Developing an estate plan is a crucial part of preparing for the future. But it’s not just your future you’re planning for; it’s the future of your family, your legacy, and beyond. Unfortunately for many families, estate planning is often something that gets sidelined. People don’t want to have frank discussions about the future, including conversations about money and death. These conversations aren’t fun, but they are necessary.

While you may have an idea of how you want to pass your wealth and assets to the next generation, it needs to be in writing and legally verified. When the future of your estate isn’t clearly defined, it can lead to serious legal complications, not to mention heartbreak and stress for family members and heirs.

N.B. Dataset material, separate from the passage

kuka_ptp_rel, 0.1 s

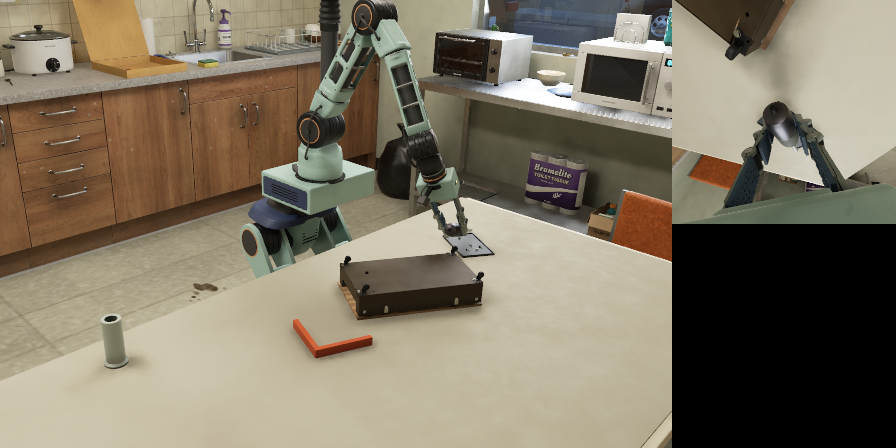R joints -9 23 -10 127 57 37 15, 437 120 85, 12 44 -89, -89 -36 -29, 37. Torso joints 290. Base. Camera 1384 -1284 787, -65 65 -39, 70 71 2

When you have an estate plan, you set the stage.

You’re in control.

Even when you’re gone, your wishes live on. You can choose heirs, as well as charities, and direct exactly where your wealth and assets go. This often includes setting up trusts to take care of or ease the educational expenses for future generations.

You can appoint a trusted personal representative or trustee.

You know who you trust and who is capable of handling your wealth when you cannot. When you appoint a personal representative or a trustee, you’ll know your wishes will be carried out to the letter. If you do not have an estate plan, and no personal representative or trustee is named, a judge will appoint someone to handle the process, and it may be someone you do not want handling your estate.

Your heirs avoid probate.

When a written will or trust is not in place, it may enter probate. This process can cause all kinds of headaches for your heirs — including fees, extra paperwork, delays, and possible court appearances. Having a legally sound plan in place can help you avoid the probate process altogether and makes the process significantly easier.

Your heirs avoid tax surprises. 

While your heirs may still have to deal with some taxes on an inheritance, the right planning can help them avoid paying excessive taxes. This includes estate taxes or income tax.

When it comes down to it, it’s vital to have the estate planning conversation with your family and an estate planning professional. Get the details in writing, and set yourself and your heirs up for future financial success.